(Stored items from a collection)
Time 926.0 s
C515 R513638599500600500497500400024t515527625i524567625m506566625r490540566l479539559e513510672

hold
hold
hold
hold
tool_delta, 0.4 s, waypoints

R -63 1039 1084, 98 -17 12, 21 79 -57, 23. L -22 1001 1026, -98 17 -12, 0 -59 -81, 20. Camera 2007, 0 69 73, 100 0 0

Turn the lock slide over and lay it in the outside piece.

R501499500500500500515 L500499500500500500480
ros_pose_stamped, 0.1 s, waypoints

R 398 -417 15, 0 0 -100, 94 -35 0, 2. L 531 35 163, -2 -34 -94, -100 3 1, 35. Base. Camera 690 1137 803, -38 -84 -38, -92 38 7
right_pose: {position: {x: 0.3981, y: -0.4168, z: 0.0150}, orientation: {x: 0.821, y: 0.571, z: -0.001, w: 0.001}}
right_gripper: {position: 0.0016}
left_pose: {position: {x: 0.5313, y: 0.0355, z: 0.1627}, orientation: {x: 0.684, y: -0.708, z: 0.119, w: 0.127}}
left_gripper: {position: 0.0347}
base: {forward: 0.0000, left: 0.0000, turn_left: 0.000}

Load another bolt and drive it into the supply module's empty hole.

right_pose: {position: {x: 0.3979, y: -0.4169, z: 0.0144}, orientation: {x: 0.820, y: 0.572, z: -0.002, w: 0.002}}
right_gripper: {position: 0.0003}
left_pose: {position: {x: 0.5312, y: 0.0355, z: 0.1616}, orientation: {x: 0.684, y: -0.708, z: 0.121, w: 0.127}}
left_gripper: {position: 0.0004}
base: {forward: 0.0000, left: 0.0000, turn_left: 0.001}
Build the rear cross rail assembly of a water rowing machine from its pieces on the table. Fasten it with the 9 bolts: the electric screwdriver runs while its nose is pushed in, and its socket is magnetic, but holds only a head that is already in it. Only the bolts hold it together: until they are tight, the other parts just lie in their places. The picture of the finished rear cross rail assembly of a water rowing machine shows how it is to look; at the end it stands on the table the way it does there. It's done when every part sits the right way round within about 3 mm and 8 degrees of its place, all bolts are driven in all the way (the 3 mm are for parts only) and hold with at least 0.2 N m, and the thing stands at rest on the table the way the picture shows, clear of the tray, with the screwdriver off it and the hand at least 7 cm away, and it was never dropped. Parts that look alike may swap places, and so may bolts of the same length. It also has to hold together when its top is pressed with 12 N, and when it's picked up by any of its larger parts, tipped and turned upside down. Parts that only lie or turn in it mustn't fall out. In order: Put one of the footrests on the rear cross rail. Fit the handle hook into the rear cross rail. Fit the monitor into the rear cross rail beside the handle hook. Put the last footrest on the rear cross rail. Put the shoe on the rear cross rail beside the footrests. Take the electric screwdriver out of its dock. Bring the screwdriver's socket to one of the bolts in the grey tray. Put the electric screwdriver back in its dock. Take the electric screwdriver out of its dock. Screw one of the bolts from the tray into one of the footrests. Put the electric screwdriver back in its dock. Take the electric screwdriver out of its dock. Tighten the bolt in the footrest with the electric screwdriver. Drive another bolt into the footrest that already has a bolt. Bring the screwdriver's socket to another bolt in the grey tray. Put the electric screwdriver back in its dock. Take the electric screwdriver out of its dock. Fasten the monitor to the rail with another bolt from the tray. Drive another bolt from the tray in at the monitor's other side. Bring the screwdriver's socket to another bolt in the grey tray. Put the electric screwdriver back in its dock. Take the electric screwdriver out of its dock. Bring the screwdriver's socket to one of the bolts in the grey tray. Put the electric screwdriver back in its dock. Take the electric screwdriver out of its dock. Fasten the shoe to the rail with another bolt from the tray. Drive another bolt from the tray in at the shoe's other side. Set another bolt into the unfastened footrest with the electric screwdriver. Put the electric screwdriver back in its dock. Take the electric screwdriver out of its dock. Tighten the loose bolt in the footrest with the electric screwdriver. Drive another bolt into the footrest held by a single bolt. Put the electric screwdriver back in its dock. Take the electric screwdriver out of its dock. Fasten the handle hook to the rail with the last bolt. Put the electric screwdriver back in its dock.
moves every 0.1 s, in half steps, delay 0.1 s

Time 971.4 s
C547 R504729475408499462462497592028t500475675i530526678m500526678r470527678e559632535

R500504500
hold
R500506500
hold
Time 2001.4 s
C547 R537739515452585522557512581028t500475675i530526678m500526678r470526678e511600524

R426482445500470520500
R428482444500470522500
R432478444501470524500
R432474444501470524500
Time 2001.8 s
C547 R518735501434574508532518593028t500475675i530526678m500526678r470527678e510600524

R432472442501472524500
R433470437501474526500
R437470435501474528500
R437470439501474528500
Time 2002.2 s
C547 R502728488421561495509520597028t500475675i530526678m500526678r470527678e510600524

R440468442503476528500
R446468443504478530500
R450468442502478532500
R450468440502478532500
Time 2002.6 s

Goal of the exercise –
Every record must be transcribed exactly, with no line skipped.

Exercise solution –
Time 926.0 s
C515 R513638599500600500497500400024t515527625i524567625m506566625r490540566l479539559e513510672

hold
hold
hold
hold
tool_delta, 0.4 s, waypoints

R -63 1039 1084, 98 -17 12, 21 79 -57, 23. L -22 1001 1026, -98 17 -12, 0 -59 -81, 20. Camera 2007, 0 69 73, 100 0 0

Turn the lock slide over and lay it in the outside piece.

R501499500500500500515 L500499500500500500480
ros_pose_stamped, 0.1 s, waypoints

R 398 -417 15, 0 0 -100, 94 -35 0, 2. L 531 35 163, -2 -34 -94, -100 3 1, 35. Base. Camera 690 1137 803, -38 -84 -38, -92 38 7
right_pose: {position: {x: 0.3981, y: -0.4168, z: 0.0150}, orientation: {x: 0.821, y: 0.571, z: -0.001, w: 0.001}}
right_gripper: {position: 0.0016}
left_pose: {position: {x: 0.5313, y: 0.0355, z: 0.1627}, orientation: {x: 0.684, y: -0.708, z: 0.119, w: 0.127}}
left_gripper: {position: 0.0347}
base: {forward: 0.0000, left: 0.0000, turn_left: 0.000}

Load another bolt and drive it into the supply module's empty hole.

right_pose: {position: {x: 0.3979, y: -0.4169, z: 0.0144}, orientation: {x: 0.820, y: 0.572, z: -0.002, w: 0.002}}
right_gripper: {position: 0.0003}
left_pose: {position: {x: 0.5312, y: 0.0355, z: 0.1616}, orientation: {x: 0.684, y: -0.708, z: 0.121, w: 0.127}}
left_gripper: {position: 0.0004}
base: {forward: 0.0000, left: 0.0000, turn_left: 0.001}
Build the rear cross rail assembly of a water rowing machine from its pieces on the table. Fasten it with the 9 bolts: the electric screwdriver runs while its nose is pushed in, and its socket is magnetic, but holds only a head that is already in it. Only the bolts hold it together: until they are tight, the other parts just lie in their places. The picture of the finished rear cross rail assembly of a water rowing machine shows how it is to look; at the end it stands on the table the way it does there. It's done when every part sits the right way round within about 3 mm and 8 degrees of its place, all bolts are driven in all the way (the 3 mm are for parts only) and hold with at least 0.2 N m, and the thing stands at rest on the table the way the picture shows, clear of the tray, with the screwdriver off it and the hand at least 7 cm away, and it was never dropped. Parts that look alike may swap places, and so may bolts of the same length. It also has to hold together when its top is pressed with 12 N, and when it's picked up by any of its larger parts, tipped and turned upside down. Parts that only lie or turn in it mustn't fall out. In order: Put one of the footrests on the rear cross rail. Fit the handle hook into the rear cross rail. Fit the monitor into the rear cross rail beside the handle hook. Put the last footrest on the rear cross rail. Put the shoe on the rear cross rail beside the footrests. Take the electric screwdriver out of its dock. Bring the screwdriver's socket to one of the bolts in the grey tray. Put the electric screwdriver back in its dock. Take the electric screwdriver out of its dock. Screw one of the bolts from the tray into one of the footrests. Put the electric screwdriver back in its dock. Take the electric screwdriver out of its dock. Tighten the bolt in the footrest with the electric screwdriver. Drive another bolt into the footrest that already has a bolt. Bring the screwdriver's socket to another bolt in the grey tray. Put the electric screwdriver back in its dock. Take the electric screwdriver out of its dock. Fasten the monitor to the rail with another bolt from the tray. Drive another bolt from the tray in at the monitor's other side. Bring the screwdriver's socket to another bolt in the grey tray. Put the electric screwdriver back in its dock. Take the electric screwdriver out of its dock. Bring the screwdriver's socket to one of the bolts in the grey tray. Put the electric screwdriver back in its dock. Take the electric screwdriver out of its dock. Fasten the shoe to the rail with another bolt from the tray. Drive another bolt from the tray in at the shoe's other side. Set another bolt into the unfastened footrest with the electric screwdriver. Put the electric screwdriver back in its dock. Take the electric screwdriver out of its dock. Tighten the loose bolt in the footrest with the electric screwdriver. Drive another bolt into the footrest held by a single bolt. Put the electric screwdriver back in its dock. Take the electric screwdriver out of its dock. Fasten the handle hook to the rail with the last bolt. Put the electric screwdriver back in its dock.
moves every 0.1 s, in half steps, delay 0.1 s

Time 971.4 s
C547 R504729475408499462462497592028t500475675i530526678m500526678r470527678e559632535

R500504500
hold
R500506500
hold
Time 2001.4 s
C547 R537739515452585522557512581028t500475675i530526678m500526678r470526678e511600524

R426482445500470520500
R428482444500470522500
R432478444501470524500
R432474444501470524500
Time 2001.8 s
C547 R518735501434574508532518593028t500475675i530526678m500526678r470527678e510600524

R432472442501472524500
R433470437501474526500
R437470435501474528500
R437470439501474528500
Time 2002.2 s
C547 R502728488421561495509520597028t500475675i530526678m500526678r470527678e510600524

R440468442503476528500
R446468443504478530500
R450468442502478532500
R450468440502478532500
Time 2002.6 s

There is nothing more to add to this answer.